6 thoughts on “Using indexed views? What is an imprecise or non-deterministic convert?”

  1. Huh?

    I’m working with pretty much the same problem – dates where the table uses a low default date, but also where time is stored in a separate column of type char(6) – to represent hhmmss.

    However, from your article, I don’t understand:

    * Why does the implicit conversion fail? The supplied string uses a four digit year, so your comment “eliminating any date or time style with 2-digit centuries” seems irrelevant?

    * Why does the convert fail with one code, but not the next?

    I don’t think the article explained *why* the solution is what it is … which means I can’t figure out what the issue is for my 6 number timestamps either.

    Is the issue, more specifically, that a string is being supplied and strings are presumed to be non-deterministic (even though they are, in this case, hard-coded in the view definition?) Why would that be? I suppose the string might vary if you modify some database settings after creating the view (but couldn’t the DB then prevent the setting change, requiring you to drop the view, make the change and re-create the view?)

    1. Hi Chris, thanks for stopping by. The answer is “I don’t know”, but I can give you a little more insight.

      The issue isn’t whether or not you have the right length necessarily, it’s that only specific combinations of the CONVERT / CAST function with a style format, will ensure the column is not ambiguous. I used the documentation as a guideline and tried to create indexes on views using all of the conversion formats.

      The following styles failed: 0, 1, 2, 3, 4, 5, 6, 7, 8, 9, 10, 11, 12, 13, 14, 22, 23, 24, 25, 100, 106, 107, 109, and 113.

      If we look at the ones that succeeded (namely 20, 21, 101, 102, 103, 104, 105, 108, 110, 111, 112, 114, 120, 121, 126, 127, 130, and 131), there doesn’t seem to be anything particularly consistent about them compared to the failures. One might extrapolate rules, but without seeing the source code for myself, I can’t be sure why some formats are allowed and others are not.

      Sorry that I can’t be of more use. Hopefully this will satisfy your curiosity. For what it’s worth, I used 112 in my example because it’s an ISO standard that I happen to know SQL Server can read without any issues, irrespective of regional settings.

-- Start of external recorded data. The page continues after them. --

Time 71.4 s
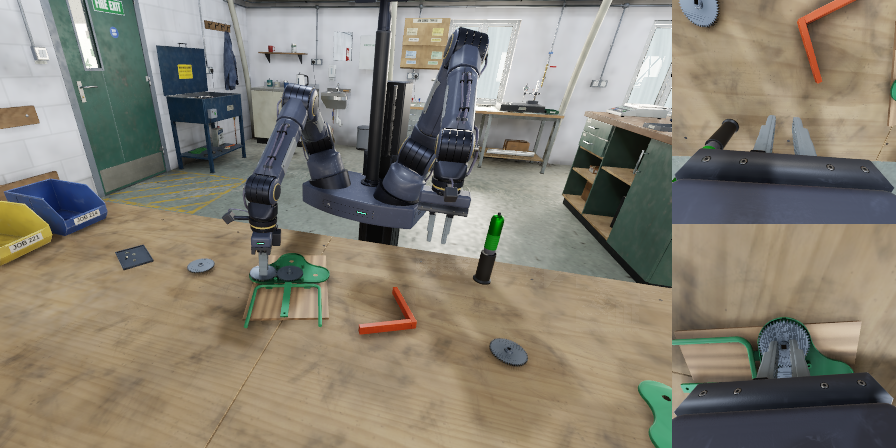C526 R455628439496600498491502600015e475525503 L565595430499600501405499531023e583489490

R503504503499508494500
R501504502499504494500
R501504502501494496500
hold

  2. Thanks Randolph. For the sake of completing the discussion, I worked around this issue by breaking my various expressions down into single columns – so rather than build a view which does all the convoluted converstions (from datetime to date to string then concatenating to substrings of other strings before casting back to datetime!) I did each step separately and then tried creating the index on the view. Where it failed was in casting a datetime value to a date, then a string and concatenating it to a space character – I am still not sure why. But in my case the underlying data type I began with was datetime – just the application was not populating the time part – that was being held in another column. So instead I broke up the time string into hour, minute and second values (as strings) and used try_cast to cast to int, then used the dateadd function to progressively add the hour, minute and second parts to the existing datetime. This resulted in the final value being deterministic – so I presume something to do with type casting from datetime to date, or from date to string (of uncertain data type) may have led to the expresion being non-deterministic initially. *Mayyyybe* this description of approach might at least help someone down the line. Cheers.

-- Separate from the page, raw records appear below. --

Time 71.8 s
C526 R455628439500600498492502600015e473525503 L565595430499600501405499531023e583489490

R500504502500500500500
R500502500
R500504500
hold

    1. Great! Thanks for closing the loop on this. One thing’s for sure, I’ll never be bored with the weird stuff in this product.

  3. Hi Randolph,
    I need to do this transformation in the view:
    CASE WHEN Txt1 = ” THEN ‘Not Applicable’
    ELSE CONVERT(varchar(100), convert(date, Txt1 , 101))
    END
    When I try to create an index, I receive this error message:
    “The view contains a convert that is imprecise or non-deterministic.”
    How should I fix this?

    1. Hi Leila

      This worked:

      CREATE OR ALTER VIEW test
      WITH SCHEMABINDING
      AS
      SELECT CONVERT(VARCHAR(100), CONVERT(DATE, ‘20220101’, 101), 101) AS result;
      GO
      CREATE UNIQUE CLUSTERED INDEX IX_result ON test (result);
      GO

      I think you were missing a parameter in the outside CONVERT.